How do hydrophytes transpire?
- Transpiration is the loss of water vapour from the surfaces of the leaves - but water will not evapourate into water or into air that has a high humidity.
- If water cannot leave the plant, then the transpiration stream stops and the plant cannot transport mineral ions up to the leaves.
- Many plants contain specialised structures at the tips or margins of their leaves called hydathodes.
- These structures can release water droplets which may then evapourate from the leaf surface.
- Translocation occurs in the phloem, and is the movement of assimilates throughout the plant.
- Assimilates are substances made by the plant, using substances absorbed from the environment.
- These include sugars (mainly transported in sucrose) and amino acids.
- A part of the plant that loads assimilates into the phloem sieve tubes is called a source.
- A part of the plant that removes assimilates from the phloem sieve tubes is called a sink.
- Sucrose is loaded into the sieve tubes by an active process. This involves the use of energy from ATP in companion cells.
- The energy is used to actively transport H+ out of the companion cells, increasing the conc of outside the cell and decrease their conc on the outside, causing a concentration gradient.

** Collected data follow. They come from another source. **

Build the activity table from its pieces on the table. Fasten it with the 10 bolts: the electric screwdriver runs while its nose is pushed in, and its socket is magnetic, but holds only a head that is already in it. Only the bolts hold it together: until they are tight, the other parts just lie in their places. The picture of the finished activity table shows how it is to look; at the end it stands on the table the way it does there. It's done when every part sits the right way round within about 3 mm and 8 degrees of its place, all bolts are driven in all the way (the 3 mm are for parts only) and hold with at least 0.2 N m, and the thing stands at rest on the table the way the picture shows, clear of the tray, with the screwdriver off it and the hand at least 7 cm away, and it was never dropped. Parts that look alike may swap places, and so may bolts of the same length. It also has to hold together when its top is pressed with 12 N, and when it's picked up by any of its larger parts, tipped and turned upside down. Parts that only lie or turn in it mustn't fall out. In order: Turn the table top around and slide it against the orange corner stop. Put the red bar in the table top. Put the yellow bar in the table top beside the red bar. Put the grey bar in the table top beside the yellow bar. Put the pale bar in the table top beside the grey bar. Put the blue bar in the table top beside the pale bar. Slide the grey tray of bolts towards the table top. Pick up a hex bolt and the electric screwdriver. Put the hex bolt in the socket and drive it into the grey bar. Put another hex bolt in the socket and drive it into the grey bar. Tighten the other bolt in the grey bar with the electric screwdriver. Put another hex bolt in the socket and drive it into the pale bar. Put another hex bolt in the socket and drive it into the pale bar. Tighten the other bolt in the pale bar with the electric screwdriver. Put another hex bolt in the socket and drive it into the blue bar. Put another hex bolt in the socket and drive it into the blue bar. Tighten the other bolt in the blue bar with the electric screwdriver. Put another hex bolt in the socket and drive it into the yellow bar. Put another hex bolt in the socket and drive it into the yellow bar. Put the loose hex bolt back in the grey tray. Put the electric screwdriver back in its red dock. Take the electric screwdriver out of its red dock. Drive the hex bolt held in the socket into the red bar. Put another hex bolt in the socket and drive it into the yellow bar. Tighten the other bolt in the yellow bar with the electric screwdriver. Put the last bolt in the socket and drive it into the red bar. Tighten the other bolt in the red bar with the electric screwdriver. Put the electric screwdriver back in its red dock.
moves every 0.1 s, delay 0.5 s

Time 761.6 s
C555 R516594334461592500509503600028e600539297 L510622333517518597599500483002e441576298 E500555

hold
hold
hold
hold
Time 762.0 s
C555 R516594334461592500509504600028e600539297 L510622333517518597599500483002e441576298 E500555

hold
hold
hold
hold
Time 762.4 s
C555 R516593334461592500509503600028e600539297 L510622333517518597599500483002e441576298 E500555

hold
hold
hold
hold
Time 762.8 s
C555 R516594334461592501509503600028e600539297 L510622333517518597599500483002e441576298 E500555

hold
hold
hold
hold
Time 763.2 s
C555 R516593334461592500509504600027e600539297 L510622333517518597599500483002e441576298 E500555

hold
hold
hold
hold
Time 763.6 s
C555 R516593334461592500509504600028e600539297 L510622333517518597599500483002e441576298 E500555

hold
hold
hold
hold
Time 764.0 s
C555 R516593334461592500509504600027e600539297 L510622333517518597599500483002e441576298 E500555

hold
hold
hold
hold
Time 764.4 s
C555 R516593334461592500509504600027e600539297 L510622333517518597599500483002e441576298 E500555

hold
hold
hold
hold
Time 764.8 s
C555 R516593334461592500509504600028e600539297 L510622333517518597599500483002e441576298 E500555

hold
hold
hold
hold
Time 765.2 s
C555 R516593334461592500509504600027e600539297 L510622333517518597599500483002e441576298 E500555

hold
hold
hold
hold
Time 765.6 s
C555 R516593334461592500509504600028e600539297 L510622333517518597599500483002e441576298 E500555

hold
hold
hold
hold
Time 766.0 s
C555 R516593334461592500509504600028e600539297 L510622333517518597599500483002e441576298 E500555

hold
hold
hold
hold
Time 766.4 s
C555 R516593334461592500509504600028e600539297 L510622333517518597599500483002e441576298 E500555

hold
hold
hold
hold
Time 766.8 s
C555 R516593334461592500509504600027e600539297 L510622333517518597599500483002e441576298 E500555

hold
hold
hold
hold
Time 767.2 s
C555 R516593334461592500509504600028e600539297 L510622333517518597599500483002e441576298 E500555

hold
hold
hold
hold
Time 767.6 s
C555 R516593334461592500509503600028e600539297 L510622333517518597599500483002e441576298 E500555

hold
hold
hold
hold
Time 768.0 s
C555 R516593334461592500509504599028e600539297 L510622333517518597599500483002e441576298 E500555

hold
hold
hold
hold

- The H+ diffuse back into the companion cells through special cotransporter proteins.These proteins only allow movement of the H+ into the cell if they are accompanied by sucrose molecules. This is known as cotransport.
- It is also known as secondary active transport , as it results from active transport of the H+ out of the cell and moves sucrose against its conc gradient.
- As the conc of sucrose in the companion cell increases, it can diffuse through the plasmodesmata into the sieve tube.
Movement of sucrose
- Movement of sucrose along the phloem is by mass flow.
- A solution of sucrose, amino acids and other assimilates flows along the tube.
- The solution is called sap, and it can be made to flow either up or down the plant as required.
- The flow is caused by a difference in hydrostatic pressure between the two ends of the tube, which produce a pressure gradient.
- Water enters the tube at the source, increasing the pressure, and it leaves the tube at the sink, reducing the pressure.
- Therefore the sap flows from the source to the sink.
- Sucrose entering the sieve tube element makes the water potential inside the sieve tube more negative.
- As a result, water molecules move into the sieve-tube element by osmosis from the surrounding tissues.
- This increases the hydrostatic pressure in the sieve tube at the source.
- A source is any part of the plant that loads sucrose into the sieve tube, e.g. the leaf.
- A sink is anywhere that removes sucrose from the phloem sieve tubes.
- The sucrose could be used for respiration and growth in a meristem, or it could be converted into starch for storage in a root.
- Where sucrose is being used in cells, it can diffuse out of the sieve tube via the plasmodesmata.
- It may also be removed by active transport.
- The removal of sucrose from the sap makes the water potential less negative, so that water moves out of the sieve tube into the surrounding cells.
- This reduces the hydrostatic pressure in the phloem at the sink.
Along the phloem
- Water entering the sieve tube at the source increases the hydrostatic pressure.
- Water leaving the sieve tube at the sink reduces the hydrostatic pressure.
- Therefore a pressure gradient is set up along the sieve tube, and the sap flows from higher pressure to lower pressure.
- This could be in either direction, depending upon where sucrose is being produced and where it is needed.
- It is even possible that sap could be flowing in opposite directions in different sieve tubes at the same time.
- Since the sap in one tube is all moving in the same direction, this is mass flow.